In this issue of Proteomics , the paper by Schweke et al.
[12], centered around 3DBioInfo Elixir Community, presents a
community-wide study of an important problem of distinguishing
physiological protein-protein complexes/interfaces (experimentally
determined or modeled) from non-physiological ones. The authors designed
and generated a large benchmark set of physiological and
non-physiological homodimeric complexes, and evaluated a large set of
scoring functions, as well as AlphaFold predictions, on their ability to
discriminate the non-physiological interfaces.
The problem of separating physiological from non-physiological
interfaces (sometimes, called ”biological” vs. ”non-biological”
respectively) is very difficult. The core reason for this difficulty is
in the lack of a clear ”iron-clad” distinction between these two
categories in a living cell, where co-localized proteins extensively
interact with each other in a crowded environment in a variety of
interaction modes, heavily dominated by transient
interactions/encounters. Still, the ability to identify key
physiologically significant interfaces in the variety of possible
configurations of a protein-protein complex is important. The study
presents a major data resource and methodological development in this
important direction of molecular and cellular biology.
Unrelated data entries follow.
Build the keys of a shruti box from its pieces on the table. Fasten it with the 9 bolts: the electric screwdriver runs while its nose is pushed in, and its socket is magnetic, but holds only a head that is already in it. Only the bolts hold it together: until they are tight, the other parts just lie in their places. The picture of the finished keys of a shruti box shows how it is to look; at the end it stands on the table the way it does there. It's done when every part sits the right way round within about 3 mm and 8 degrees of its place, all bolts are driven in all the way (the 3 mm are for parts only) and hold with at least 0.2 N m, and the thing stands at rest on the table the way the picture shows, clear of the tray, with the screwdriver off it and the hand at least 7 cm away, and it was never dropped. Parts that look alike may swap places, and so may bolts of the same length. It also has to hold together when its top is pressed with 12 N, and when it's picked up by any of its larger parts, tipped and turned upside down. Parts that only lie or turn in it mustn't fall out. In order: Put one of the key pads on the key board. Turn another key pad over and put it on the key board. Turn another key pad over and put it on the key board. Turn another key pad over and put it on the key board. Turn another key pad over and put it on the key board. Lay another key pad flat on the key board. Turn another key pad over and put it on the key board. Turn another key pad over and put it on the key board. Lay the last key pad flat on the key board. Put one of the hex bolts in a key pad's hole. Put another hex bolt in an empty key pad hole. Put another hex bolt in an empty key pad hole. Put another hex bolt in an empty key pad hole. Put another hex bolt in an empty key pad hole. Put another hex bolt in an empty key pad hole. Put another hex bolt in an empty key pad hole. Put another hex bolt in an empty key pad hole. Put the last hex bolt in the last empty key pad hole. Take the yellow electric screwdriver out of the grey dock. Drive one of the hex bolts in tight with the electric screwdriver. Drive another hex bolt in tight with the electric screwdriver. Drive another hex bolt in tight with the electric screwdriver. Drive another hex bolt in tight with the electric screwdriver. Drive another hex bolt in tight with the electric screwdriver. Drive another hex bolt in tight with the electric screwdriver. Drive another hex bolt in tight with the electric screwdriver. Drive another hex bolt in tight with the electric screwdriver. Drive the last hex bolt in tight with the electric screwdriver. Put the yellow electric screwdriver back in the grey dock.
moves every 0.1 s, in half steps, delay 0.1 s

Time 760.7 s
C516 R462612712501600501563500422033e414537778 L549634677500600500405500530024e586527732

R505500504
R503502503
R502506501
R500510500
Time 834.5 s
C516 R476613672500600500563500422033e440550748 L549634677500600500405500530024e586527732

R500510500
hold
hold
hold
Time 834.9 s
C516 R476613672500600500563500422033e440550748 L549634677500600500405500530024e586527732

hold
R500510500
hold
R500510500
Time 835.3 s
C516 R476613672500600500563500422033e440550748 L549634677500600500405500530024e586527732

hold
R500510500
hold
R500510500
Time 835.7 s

A major challenge for the future is developing the ability to
differentiate protein-protein physiological vs. non-physiologicalhetero complexes. Due to the diversity and versatility of the
protein interactions, this problem is inherently more difficult than
that of the homo oligomers. A solution may require accounting for
various aspects of macromolecular interactions in the crowded cellular
environment and significant involvement of the Deep Learning techniques.